Recommended Parameters:
Sampler: Euler A Comfy RF, Euler, DPM++ SDE Comfy, etc. ALL VARIANTS MUST BE RF OR COMFY, IF AVAILABLE. In ComfyUI routing is automatic, but not in the case of WebUI.
Steps: 20-28
CFG: 6-9
Schedule: Normal/Simple/SGM Uniform
Positive Quality Tags: masterpiece, best quality
Negative Tags: worst quality, normal quality, bad anatomy

ADETAILER FIX FOR RF: By default, Adetailer discards Advanced Model Sampling extension, which breaks RF. You need to add AMS to this part of settings:

Add: advanced_model_sampling_script,advanced_model_sampling_script_backported to there.

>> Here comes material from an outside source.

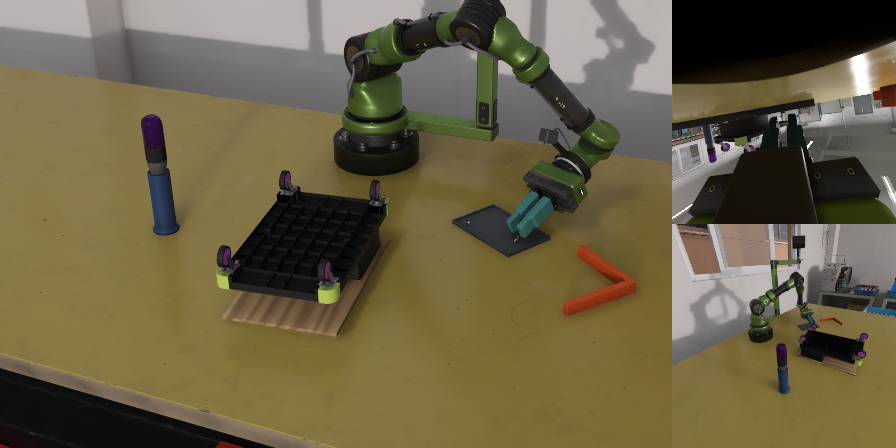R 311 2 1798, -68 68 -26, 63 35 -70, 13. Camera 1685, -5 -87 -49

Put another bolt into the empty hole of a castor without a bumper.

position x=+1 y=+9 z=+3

If that does not work, go into adetailer extension, find args.py, open it, replace builtinscripts like this:

Training

Model Composition

(Relative to base it's trained from)

Unet: Same CLIP L: Same, Frozen CLIP G: Same, Frozen VAE: Flux2 VAE

Training Details

(Main Stage Training)

Samples seen(unbatched steps): ~18.5 million samples seen
Learning Rate: 5e-5
Effective Batch size: 1472 (92 Batch Size 2 Accumulation 8 GPUs)
Precision: Full BF16
Optimizer: AdamW8bit with Kahan Summation
Weight Decay: 0.01
Schedule: Constant with warmup
Timestep Sampling Strategy: Logit-Normal -0.2 1.5 (sometimes referred to as Lognorm), Shift 2.5
Text Encoders: Frozen
Keep Token: False
Tag Dropout: 10%
Uncond Dropout: 10%
Shuffle: True

VAE Conv Padding: False
VAE Shift: 0.0760
VAE Scale: 0.6043

Additional Features used: Protected Tags, Cosine Optimal Transport.

Training Data

2 epochs of the original NoobAI dataset, including images up to October 2024, minus screencap data(was not shared).

LoRA Training

Current stage is trainable, but it is hard to achieve accurate reproduction if subject/content is dependent on small details, as base model did not converge to them yet. My current style training settings (Anzhc):

Learning Rate: tested up to 7.5e-4
Batch Size: 144 (6 real * 24 accum), using SGA(Stochastic Gradient Accumulation) - without SGA I probably would lower accum to 4-8.
Optimizer: Adamw8bit with Kahan summation
Schedule: ReREX (Use REX for simplicity, or Cosine annealing)
Precision: Full BF16
Weight Decay: 0.02
Timestep Sampling Strategy: Logit-Normal(either 0.0 1.0, or -0.2 1.5), Shift 2.5

Dim/Alpha/Conv/Alpha: 24/24/24/24 (Lycoris/Locon)

Text Encoders: Frozen

Optimal Transport: True

Expected Dataset Size: 100 images (Can be even 10, but balance with repeats to roughly this target.)
Epochs: 50

Hardware

Model was trained on cloud 8xH200 node.

Software

Custom fork of SD-Scripts(maintained by Bluvoll)

Acknowledgements

Special Thanks

To a special supporter who singlehandidly sponsored whole run and preferred to stay anonymous

Support

If you wish to support our continuous effort of making waifus 0.2% better, you can do it here:

https://ko-fi.com/bluvoll

Crypto link pending.

Potential future

Expected Compute Needed: We theorize that the model needs at the very least 20 epochs on full data, ideally 35 Epochs, each epoch was about 460 USD with the provider we use, at the very least each time we reach enough donations to train 2 epochs, we'll resume and train more. If we have enough donations we will update the dataset to most recent data.
Why not do this now? Caching with Flux 2 VAE takes a whooping 15 hours, and +-20TB since each latent is 2MB, which in itself costs 180 USD of compute time.

We are working on further improvements to pipeline and components at the moment of release of this model, and have plans to upgrade this arch more.